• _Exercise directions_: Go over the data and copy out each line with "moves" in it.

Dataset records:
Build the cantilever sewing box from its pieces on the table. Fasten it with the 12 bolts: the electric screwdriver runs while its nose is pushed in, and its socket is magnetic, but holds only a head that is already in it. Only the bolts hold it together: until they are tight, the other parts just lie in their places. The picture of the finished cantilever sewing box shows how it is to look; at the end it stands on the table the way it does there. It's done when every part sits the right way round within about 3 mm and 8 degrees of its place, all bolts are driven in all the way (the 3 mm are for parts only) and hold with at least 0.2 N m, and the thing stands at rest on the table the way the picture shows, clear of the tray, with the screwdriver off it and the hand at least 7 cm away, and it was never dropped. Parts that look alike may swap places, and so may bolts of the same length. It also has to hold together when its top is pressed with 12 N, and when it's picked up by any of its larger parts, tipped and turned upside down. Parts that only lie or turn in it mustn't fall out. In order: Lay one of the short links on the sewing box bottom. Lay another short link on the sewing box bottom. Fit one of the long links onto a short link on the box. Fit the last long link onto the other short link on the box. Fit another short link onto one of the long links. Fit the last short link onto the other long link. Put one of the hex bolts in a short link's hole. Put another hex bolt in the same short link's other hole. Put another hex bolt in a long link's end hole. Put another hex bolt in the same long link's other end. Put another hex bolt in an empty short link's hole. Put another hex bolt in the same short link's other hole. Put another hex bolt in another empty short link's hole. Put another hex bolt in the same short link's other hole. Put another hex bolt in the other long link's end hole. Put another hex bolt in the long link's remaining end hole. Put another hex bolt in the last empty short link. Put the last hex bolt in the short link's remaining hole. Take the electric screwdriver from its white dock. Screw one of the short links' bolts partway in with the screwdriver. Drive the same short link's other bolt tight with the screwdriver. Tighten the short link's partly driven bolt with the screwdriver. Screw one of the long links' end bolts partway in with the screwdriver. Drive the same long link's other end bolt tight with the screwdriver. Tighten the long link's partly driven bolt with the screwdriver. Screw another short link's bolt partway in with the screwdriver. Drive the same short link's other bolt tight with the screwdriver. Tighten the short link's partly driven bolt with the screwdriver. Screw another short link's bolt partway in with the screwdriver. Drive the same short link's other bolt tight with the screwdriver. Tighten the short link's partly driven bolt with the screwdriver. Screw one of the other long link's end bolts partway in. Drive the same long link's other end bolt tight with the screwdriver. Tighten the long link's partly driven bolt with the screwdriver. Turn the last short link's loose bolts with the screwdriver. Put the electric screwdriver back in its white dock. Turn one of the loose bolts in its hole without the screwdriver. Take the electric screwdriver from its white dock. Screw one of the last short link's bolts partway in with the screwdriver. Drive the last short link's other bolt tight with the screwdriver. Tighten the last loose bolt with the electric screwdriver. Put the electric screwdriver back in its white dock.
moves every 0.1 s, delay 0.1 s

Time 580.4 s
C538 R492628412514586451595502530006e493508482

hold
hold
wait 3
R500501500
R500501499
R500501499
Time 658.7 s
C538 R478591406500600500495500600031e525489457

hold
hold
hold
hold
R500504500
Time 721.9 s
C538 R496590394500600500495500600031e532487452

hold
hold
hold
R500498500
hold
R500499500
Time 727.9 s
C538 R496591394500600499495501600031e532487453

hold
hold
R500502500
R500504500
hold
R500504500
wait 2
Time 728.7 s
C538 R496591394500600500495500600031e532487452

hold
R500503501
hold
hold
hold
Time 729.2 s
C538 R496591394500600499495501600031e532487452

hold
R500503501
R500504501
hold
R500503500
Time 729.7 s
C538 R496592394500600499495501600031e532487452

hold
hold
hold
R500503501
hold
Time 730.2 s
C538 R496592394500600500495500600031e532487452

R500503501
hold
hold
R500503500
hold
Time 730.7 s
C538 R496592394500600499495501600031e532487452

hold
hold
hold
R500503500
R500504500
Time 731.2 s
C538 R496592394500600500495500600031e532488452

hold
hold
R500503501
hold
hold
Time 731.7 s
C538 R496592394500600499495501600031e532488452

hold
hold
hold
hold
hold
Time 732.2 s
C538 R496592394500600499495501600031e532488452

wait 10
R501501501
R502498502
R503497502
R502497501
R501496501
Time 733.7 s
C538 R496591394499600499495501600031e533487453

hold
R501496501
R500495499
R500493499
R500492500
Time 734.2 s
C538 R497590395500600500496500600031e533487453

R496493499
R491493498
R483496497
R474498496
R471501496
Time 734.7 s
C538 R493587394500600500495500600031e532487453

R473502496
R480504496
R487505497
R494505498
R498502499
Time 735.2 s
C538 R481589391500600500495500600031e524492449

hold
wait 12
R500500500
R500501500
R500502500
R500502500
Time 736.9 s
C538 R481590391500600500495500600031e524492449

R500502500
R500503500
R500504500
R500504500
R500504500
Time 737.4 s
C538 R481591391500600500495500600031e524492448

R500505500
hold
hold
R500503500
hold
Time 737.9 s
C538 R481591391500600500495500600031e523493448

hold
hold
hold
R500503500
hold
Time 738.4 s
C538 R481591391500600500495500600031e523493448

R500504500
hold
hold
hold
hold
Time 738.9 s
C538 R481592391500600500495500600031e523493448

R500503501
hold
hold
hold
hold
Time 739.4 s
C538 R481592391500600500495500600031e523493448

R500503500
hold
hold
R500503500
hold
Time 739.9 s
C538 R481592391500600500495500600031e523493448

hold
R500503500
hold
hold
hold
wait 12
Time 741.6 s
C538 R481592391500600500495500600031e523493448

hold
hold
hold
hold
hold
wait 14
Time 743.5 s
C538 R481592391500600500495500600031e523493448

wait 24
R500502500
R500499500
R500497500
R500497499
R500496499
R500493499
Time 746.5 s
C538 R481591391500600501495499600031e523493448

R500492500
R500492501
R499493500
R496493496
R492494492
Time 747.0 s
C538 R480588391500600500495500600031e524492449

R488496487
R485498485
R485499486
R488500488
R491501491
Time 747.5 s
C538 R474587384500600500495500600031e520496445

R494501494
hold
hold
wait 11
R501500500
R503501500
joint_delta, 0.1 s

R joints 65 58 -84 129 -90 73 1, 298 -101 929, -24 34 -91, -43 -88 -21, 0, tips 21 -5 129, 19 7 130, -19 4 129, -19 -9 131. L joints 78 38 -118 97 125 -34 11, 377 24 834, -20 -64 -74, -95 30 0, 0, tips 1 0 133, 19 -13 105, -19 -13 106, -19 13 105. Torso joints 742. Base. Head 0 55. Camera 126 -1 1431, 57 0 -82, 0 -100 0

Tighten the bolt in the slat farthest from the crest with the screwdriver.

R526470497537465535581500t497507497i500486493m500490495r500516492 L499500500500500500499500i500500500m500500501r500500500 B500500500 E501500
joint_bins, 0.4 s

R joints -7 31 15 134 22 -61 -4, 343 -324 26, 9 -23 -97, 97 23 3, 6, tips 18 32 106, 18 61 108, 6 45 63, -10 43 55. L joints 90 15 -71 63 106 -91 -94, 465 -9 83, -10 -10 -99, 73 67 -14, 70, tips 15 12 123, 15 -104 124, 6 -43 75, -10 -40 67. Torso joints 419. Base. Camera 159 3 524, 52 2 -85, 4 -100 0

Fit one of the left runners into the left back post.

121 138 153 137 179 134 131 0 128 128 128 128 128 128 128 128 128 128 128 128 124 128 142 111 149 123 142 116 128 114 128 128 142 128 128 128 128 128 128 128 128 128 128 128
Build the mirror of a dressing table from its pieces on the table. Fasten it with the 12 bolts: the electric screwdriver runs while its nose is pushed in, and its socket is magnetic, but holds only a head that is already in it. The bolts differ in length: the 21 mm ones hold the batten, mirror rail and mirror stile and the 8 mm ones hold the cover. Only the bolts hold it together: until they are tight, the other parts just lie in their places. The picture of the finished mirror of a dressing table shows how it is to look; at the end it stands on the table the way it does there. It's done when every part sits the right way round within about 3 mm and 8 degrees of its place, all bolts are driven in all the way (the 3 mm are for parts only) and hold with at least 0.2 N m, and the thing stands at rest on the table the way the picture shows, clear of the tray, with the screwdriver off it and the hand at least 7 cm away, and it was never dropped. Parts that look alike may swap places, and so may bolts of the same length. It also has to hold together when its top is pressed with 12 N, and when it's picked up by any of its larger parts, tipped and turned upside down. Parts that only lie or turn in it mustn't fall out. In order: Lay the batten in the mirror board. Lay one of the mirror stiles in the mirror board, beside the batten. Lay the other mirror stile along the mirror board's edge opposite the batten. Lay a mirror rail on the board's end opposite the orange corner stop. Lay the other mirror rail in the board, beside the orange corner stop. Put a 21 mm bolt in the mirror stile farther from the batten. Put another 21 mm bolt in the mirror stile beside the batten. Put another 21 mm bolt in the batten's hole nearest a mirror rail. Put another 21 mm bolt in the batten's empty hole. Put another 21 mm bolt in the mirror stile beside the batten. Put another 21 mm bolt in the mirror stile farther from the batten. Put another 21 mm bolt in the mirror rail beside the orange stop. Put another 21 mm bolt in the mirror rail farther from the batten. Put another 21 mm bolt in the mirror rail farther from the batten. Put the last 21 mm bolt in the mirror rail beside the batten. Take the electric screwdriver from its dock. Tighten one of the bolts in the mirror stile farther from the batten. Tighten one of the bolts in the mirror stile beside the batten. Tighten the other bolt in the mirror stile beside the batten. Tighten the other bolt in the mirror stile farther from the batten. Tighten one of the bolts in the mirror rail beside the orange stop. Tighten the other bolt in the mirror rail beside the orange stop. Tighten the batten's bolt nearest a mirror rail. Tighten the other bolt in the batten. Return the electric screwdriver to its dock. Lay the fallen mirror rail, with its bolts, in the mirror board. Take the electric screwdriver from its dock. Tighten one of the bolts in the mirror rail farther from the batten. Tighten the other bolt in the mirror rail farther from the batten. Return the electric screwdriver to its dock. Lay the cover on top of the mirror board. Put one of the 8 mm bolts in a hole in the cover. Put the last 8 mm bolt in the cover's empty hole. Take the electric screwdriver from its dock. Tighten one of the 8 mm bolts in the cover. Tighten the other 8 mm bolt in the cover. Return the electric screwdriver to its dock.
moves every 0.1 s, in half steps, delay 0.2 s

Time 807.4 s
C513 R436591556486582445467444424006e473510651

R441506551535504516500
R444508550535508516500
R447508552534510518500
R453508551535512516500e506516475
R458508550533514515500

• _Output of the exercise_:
moves every 0.1 s, delay 0.1 s
moves every 0.1 s, in half steps, delay 0.2 s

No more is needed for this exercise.